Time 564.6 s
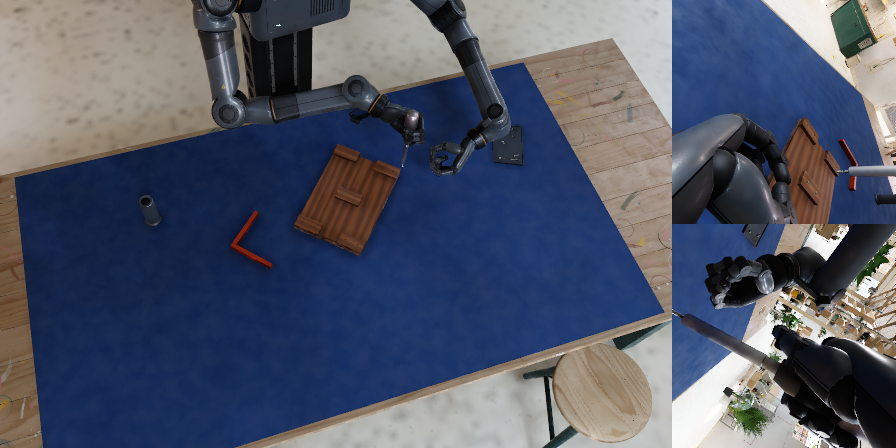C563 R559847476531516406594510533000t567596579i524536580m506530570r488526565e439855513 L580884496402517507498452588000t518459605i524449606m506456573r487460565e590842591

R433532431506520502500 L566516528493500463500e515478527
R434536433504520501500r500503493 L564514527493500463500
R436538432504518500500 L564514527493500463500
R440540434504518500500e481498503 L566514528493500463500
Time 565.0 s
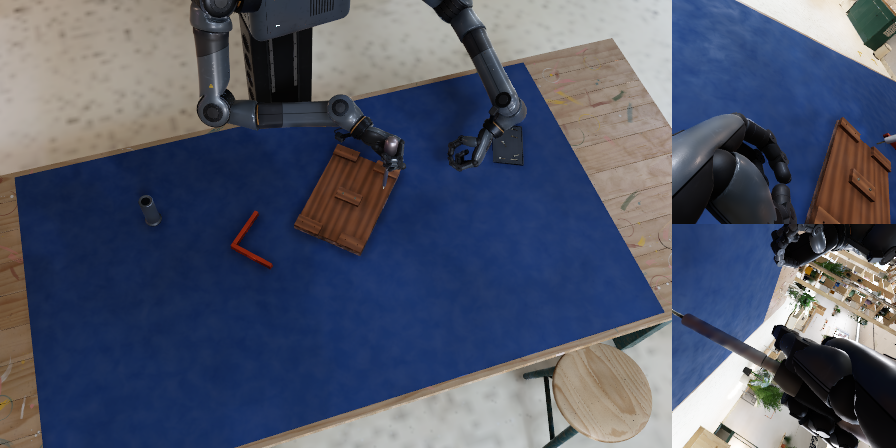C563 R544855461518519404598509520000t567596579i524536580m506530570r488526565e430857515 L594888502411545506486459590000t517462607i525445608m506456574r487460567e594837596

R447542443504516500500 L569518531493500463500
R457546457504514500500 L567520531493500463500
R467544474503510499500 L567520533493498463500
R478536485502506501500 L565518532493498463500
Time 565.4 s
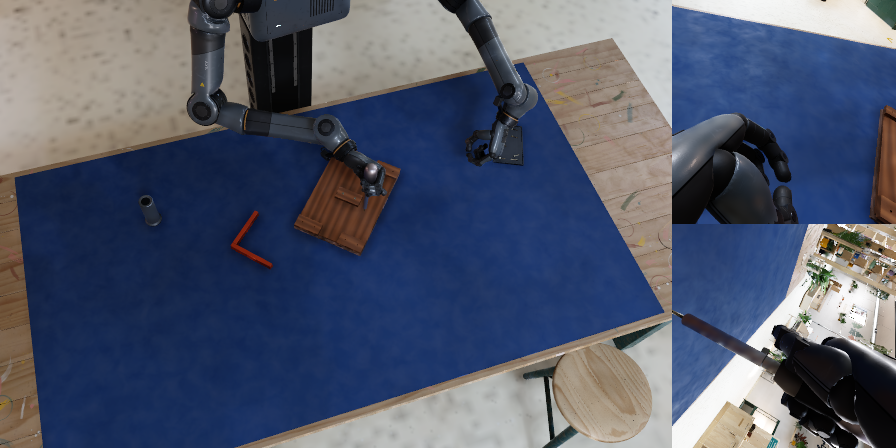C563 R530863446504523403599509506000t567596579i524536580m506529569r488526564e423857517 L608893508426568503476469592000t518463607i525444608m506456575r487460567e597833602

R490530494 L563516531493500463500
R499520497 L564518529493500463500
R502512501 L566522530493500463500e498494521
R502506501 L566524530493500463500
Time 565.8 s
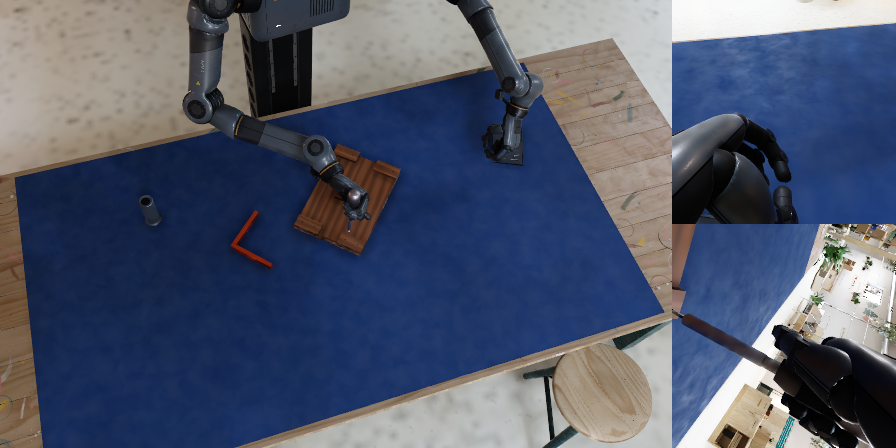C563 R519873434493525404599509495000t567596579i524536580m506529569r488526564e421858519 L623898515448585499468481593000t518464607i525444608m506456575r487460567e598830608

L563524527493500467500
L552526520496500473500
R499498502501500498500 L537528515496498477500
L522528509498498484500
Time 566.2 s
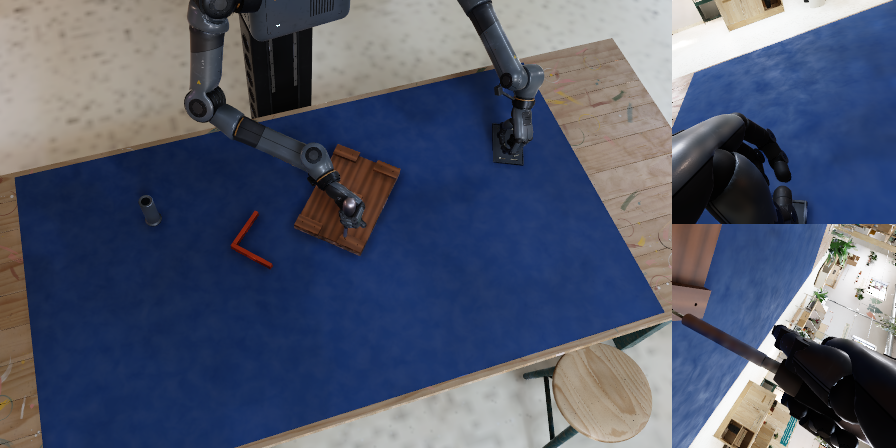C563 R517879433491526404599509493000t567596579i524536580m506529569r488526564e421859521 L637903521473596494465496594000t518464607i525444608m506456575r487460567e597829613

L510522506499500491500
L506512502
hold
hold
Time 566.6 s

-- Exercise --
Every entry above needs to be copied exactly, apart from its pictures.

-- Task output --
Time 564.6 s
C563 R559847476531516406594510533000t567596579i524536580m506530570r488526565e439855513 L580884496402517507498452588000t518459605i524449606m506456573r487460565e590842591

R433532431506520502500 L566516528493500463500e515478527
R434536433504520501500r500503493 L564514527493500463500
R436538432504518500500 L564514527493500463500
R440540434504518500500e481498503 L566514528493500463500
Time 565.0 s
C563 R544855461518519404598509520000t567596579i524536580m506530570r488526565e430857515 L594888502411545506486459590000t517462607i525445608m506456574r487460567e594837596

R447542443504516500500 L569518531493500463500
R457546457504514500500 L567520531493500463500
R467544474503510499500 L567520533493498463500
R478536485502506501500 L565518532493498463500
Time 565.4 s
C563 R530863446504523403599509506000t567596579i524536580m506529569r488526564e423857517 L608893508426568503476469592000t518463607i525444608m506456575r487460567e597833602

R490530494 L563516531493500463500
R499520497 L564518529493500463500
R502512501 L566522530493500463500e498494521
R502506501 L566524530493500463500
Time 565.8 s
C563 R519873434493525404599509495000t567596579i524536580m506529569r488526564e421858519 L623898515448585499468481593000t518464607i525444608m506456575r487460567e598830608

L563524527493500467500
L552526520496500473500
R499498502501500498500 L537528515496498477500
L522528509498498484500
Time 566.2 s
C563 R517879433491526404599509493000t567596579i524536580m506529569r488526564e421859521 L637903521473596494465496594000t518464607i525444608m506456575r487460567e597829613

L510522506499500491500
L506512502
hold
hold
Time 566.6 s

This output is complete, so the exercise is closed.